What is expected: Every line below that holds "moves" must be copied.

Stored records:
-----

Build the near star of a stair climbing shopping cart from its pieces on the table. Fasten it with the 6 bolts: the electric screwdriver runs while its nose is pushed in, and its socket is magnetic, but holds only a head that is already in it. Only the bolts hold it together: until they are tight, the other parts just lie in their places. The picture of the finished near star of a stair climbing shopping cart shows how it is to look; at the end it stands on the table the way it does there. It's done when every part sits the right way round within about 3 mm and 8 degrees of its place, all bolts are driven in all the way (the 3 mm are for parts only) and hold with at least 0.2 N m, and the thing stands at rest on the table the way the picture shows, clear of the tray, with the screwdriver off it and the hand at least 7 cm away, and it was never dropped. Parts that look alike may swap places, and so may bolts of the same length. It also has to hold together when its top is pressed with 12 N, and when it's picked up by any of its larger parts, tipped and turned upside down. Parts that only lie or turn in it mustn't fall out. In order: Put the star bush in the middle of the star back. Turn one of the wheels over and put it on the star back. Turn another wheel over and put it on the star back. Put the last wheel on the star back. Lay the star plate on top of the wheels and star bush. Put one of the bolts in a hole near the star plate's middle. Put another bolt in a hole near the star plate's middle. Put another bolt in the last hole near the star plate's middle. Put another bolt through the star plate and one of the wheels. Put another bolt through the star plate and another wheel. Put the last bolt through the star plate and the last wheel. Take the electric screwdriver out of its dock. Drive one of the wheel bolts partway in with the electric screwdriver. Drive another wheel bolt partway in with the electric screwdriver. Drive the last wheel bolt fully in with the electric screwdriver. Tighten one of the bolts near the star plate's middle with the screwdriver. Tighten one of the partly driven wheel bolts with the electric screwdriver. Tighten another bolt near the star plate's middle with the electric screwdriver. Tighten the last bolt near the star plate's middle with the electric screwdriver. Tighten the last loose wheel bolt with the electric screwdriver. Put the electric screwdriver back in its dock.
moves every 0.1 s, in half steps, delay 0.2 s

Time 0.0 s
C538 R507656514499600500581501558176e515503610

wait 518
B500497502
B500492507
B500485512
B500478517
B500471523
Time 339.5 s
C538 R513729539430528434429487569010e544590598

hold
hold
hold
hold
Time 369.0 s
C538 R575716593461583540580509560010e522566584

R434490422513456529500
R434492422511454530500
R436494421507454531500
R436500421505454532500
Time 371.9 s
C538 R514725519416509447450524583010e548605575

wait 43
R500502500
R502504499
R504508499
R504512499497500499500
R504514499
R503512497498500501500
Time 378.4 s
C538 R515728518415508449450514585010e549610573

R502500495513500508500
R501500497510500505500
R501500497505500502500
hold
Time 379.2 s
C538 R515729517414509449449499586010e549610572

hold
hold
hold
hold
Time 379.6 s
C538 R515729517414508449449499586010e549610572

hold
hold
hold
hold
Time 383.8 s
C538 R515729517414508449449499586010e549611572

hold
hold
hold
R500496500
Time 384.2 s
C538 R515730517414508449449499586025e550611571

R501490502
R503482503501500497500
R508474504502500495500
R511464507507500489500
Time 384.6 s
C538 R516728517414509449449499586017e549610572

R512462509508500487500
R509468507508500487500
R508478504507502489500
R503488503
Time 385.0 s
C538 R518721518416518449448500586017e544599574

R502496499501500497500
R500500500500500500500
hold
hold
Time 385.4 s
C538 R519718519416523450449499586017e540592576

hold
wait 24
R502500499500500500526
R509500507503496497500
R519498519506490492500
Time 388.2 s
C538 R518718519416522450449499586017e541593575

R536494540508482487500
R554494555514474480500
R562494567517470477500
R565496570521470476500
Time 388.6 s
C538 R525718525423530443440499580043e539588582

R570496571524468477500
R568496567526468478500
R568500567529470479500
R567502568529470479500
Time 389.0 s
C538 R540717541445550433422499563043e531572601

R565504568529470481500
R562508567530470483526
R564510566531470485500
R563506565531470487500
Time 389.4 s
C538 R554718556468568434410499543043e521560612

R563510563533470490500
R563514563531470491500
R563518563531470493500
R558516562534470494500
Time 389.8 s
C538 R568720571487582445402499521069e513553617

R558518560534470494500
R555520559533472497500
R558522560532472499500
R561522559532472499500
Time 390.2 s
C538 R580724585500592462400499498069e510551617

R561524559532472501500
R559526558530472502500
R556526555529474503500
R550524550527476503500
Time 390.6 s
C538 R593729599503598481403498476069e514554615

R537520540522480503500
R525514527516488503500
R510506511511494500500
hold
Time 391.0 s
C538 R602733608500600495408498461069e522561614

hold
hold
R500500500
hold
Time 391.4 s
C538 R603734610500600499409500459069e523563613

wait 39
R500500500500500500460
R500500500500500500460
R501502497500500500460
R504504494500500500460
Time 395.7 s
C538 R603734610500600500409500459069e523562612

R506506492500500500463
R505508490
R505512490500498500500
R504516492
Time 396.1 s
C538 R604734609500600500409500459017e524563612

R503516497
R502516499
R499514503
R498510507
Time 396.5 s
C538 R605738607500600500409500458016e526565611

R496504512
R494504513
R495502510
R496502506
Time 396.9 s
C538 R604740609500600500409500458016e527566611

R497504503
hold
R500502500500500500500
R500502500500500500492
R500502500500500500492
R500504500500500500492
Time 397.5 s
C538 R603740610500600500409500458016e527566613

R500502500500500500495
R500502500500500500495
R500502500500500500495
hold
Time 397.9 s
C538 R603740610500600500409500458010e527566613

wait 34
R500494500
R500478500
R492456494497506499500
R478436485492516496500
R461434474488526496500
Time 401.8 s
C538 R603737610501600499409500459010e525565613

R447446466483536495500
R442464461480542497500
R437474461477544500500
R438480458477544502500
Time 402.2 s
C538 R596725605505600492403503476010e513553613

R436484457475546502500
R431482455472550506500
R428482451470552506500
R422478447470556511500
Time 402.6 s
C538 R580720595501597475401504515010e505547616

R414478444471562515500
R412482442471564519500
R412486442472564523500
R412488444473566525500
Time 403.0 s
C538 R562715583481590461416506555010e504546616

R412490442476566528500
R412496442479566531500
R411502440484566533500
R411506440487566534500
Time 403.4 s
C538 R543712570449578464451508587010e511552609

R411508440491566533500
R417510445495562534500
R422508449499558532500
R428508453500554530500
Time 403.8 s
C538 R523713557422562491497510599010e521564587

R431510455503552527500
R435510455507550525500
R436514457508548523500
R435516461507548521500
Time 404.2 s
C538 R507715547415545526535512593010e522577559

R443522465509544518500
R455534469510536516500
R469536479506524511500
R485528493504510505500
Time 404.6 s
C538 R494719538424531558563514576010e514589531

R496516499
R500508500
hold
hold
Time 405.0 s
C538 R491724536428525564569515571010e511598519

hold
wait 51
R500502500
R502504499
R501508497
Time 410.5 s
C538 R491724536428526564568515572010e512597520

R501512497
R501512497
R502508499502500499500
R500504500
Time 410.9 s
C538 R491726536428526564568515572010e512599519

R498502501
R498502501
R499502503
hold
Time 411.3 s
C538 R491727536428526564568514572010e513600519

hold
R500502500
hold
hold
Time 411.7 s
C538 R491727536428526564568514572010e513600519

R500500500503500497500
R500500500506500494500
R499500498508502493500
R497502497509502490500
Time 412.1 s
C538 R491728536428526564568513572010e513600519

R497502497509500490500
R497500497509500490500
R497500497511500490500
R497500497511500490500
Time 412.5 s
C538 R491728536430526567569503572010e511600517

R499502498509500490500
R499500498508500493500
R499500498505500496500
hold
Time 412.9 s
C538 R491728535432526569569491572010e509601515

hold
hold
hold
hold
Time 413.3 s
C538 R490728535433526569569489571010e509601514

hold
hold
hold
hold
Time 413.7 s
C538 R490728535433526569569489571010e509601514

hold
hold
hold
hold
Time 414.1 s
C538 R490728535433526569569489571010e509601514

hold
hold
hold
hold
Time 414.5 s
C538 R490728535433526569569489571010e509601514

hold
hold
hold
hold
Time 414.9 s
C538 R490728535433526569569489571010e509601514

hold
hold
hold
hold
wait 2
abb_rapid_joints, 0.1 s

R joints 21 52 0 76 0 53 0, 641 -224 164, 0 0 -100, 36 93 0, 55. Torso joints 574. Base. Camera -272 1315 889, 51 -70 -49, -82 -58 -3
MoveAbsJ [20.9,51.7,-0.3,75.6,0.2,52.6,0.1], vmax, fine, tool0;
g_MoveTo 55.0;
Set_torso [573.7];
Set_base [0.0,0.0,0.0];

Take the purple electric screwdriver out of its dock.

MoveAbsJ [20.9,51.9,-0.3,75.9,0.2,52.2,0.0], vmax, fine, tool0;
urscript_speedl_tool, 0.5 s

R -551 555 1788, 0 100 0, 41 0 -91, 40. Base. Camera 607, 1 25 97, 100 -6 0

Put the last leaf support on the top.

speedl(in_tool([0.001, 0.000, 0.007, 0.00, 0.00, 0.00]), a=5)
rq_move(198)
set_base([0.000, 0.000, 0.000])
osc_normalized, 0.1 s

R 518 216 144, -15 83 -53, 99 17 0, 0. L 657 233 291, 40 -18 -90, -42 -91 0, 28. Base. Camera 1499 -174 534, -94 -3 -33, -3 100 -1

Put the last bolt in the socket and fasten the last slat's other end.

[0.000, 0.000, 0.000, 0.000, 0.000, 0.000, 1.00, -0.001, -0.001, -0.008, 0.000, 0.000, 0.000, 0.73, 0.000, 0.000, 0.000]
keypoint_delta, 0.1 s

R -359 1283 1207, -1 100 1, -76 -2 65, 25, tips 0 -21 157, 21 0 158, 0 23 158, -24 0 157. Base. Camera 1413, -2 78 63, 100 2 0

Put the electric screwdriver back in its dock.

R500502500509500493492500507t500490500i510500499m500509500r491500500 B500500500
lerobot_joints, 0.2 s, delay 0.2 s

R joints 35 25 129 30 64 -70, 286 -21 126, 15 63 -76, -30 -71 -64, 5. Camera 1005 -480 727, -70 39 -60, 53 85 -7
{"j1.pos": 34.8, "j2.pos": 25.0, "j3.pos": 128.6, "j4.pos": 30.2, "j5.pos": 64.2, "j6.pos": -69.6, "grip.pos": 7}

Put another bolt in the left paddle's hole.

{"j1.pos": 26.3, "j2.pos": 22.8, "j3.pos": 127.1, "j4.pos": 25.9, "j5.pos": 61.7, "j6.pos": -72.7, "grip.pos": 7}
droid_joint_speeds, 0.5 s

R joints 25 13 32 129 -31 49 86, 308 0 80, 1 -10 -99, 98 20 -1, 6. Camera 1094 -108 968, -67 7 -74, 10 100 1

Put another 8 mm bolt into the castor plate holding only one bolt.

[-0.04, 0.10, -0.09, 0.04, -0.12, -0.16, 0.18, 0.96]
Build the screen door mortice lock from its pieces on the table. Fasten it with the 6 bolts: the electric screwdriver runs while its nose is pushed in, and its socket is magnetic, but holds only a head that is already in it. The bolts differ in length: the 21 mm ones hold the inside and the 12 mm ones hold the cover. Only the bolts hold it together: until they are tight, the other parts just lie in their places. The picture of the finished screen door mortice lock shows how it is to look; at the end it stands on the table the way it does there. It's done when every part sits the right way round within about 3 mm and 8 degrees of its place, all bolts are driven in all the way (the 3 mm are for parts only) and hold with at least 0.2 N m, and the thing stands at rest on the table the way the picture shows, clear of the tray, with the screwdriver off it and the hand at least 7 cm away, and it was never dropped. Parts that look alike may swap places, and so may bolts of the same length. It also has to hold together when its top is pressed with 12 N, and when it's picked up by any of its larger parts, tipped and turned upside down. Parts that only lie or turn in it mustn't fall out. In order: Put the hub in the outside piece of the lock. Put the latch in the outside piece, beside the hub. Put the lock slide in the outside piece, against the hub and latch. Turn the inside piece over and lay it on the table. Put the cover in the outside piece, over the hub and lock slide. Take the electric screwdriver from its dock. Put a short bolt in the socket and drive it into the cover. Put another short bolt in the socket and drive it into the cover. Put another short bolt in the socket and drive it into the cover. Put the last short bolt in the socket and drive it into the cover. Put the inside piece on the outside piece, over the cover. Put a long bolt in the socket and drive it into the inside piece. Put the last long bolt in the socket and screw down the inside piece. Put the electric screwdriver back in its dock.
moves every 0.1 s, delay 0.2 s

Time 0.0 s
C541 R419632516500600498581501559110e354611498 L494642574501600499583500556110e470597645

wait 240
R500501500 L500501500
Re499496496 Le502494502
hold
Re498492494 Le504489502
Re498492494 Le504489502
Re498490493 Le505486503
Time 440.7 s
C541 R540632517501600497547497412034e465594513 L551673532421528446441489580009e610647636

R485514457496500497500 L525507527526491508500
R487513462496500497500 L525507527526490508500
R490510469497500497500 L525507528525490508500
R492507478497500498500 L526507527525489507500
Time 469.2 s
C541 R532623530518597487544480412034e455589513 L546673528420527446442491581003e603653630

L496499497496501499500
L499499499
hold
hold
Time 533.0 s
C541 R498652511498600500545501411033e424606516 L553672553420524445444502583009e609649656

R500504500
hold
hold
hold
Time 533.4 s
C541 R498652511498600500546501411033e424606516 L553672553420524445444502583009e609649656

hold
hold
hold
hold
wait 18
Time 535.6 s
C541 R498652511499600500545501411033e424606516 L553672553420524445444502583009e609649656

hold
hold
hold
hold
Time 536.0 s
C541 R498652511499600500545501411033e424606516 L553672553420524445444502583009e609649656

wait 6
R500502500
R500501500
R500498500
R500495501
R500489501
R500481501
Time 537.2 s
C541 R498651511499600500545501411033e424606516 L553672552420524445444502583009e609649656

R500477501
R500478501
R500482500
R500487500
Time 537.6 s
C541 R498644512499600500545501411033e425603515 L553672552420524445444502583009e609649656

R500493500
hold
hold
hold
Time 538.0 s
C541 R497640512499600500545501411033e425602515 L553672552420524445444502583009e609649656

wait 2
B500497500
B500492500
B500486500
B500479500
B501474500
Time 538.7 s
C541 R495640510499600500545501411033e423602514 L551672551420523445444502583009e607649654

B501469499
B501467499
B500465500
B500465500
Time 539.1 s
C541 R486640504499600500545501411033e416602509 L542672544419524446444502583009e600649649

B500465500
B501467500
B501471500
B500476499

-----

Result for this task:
moves every 0.1 s, in half steps, delay 0.2 s
moves every 0.1 s, delay 0.2 s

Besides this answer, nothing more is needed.